Juden gab es immer im diesem Land, zumindest seit der Zeit Josua. Sie haben historisch das größte Recht auf dieses Land doch waren sie zur Teilung bereit. Die Araber aber wollten alles für sich und begannen den Krieg von 1948. Pech, sie haben verloren.
Also lernen sie Geschichte und blasen sie nicht ins Horn der arabischen Lüge, ihnen gehörte das Land bevor die Juden es ihnen stahlen. Sie vertreten nämlich in Wirklichkeit den Standpunkt des Dar al Islam: Was einmal unter islamischer Herrschaft stand, darf nie wieder Darl al Jihad werden (Land des hl. Krieges). Vor diesen Karren lassen sie sich spannen. Gratulation!

Re: Ägypten hat 1967 ...

... den Krieg begonnen, indem es die Straße von Tiran, die den einzigen Zugang Israels zum Indischen Ozean bildet, für die Durchfahrt von israelischen Schiffen gesperrt hat.

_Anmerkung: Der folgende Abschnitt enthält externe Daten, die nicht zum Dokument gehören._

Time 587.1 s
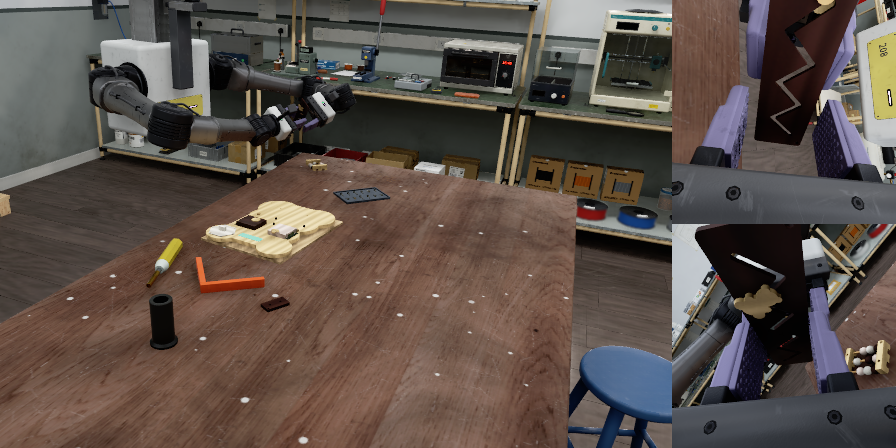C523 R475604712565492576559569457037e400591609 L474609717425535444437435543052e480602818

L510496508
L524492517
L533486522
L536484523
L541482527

Ein freies und ungeteiltes Israel vom Jordan bis zum Mittelmeer wäre dem arabischen Raketenterror nicht so stark ausgeliefert. Dies wäre ein wichtiger Beitrag zu einem nachhaltigen Frieden in Nahost.

Das Argument mit den Versprechen aus dem 1. WK ist Ihnen auch sehr gelungen. Wie war das doch gleich mit dem Selbstbestimmungrecht der Völker in Südtirol und im Sudetenland?
Auch nach dem 2. WK hat es kein Selbstbestimmungsrecht gegeben. Denken Sie an die drei baltischen Republiken! So ist das halt leider wenn man einen Krieg verliert. Die Araber haben schon deren drei verloren, wenn man den langjährigen Raketenterror und die Selbstmordattentate nicht mitrechnet.

Was soll also dieser Unfug im Gazastreifen und im Westjordanland. Nach dem verlorenen Krieg sind aus Ostpreußen schließlich auch keine Raketen auf Rußland abgefeuert worden.

Immer wenn ich die Israelis auf Fotos mit der Panzerhaubitze M-109 hantieren sehe

fällt mir, der ich Geograph bin, ein, dass der Gazastreifen grad mal 50 Kilometer lang ist und im Schnitt gute 10 Kilometer breit. Das entspricht z.B. einem eben grad zehn Kilometer Streifen von Wien bis zur tschechischen Grenze. Etwa zwischen Wien 21, Floridsdorf und Wien 22, Donaustadt nach Norden gedacht käme das ganz gut hin.

Das "Land" Gazastreifen ist winzig. Medial- mental kommt es aber riesengroß daher.

Deshalb können die Israelis völlig gefahrlos rundherum in Stellung gehen und sie haben alle Ziele im Gazastreifen locker in Reichweite der dummen lowtech-Artillerie. Ohne sich selbst irgendeiner Gefahr auszusetzen. Das halte ich für eine eigenartige Vorgangsweise. Das mutet an wie das Gallische Dorf beim Asterix. Auch dort werden die allmächtigen Römer gepiesackt. Aber erobern des Kleinen Dorfes geht dann auch wieder nicht.

Auch ein wenig naiv, oder?

Der Gazastreifen ist eine ständige Bedrohung für Israel. Tausende Raketen haben die Palästinenser von dort auf den Süden Israels und vorallem die Stadt Sderot geschossen. Nicht, dass Israel dadurch vernichtet werden kann, aber kein Land der Welt würde sich auch nur 1 Rakete gefallen lassen.
Die Regierung im Gaza, die durch einen Putsch zur Alleinherrschaft gekommene Hamas, ist verantwortlich für jeden feindlichen Akt der von ihrem Territorium auf Israel losgelassen wird. So ist es internationales Recht. Doch die Hamas hat eine ganz klare Charter: Die Vernichtung Israels!
Daher ist jeder Angriff von dort eine Kriegserklärung die jeder vernünftiger Staat dieser Erde beantworten würde.
Was würden sie sagen, wenn ihr Dorf/Stadt völlig zu Unrecht mit einem beinahe täglichen Raketenterror leben müsste, und das über Jahre!
Würde sie diesen Gegner dann auch "Asterix" nennen? Nein, sie würden sich genau so dagegen wehren.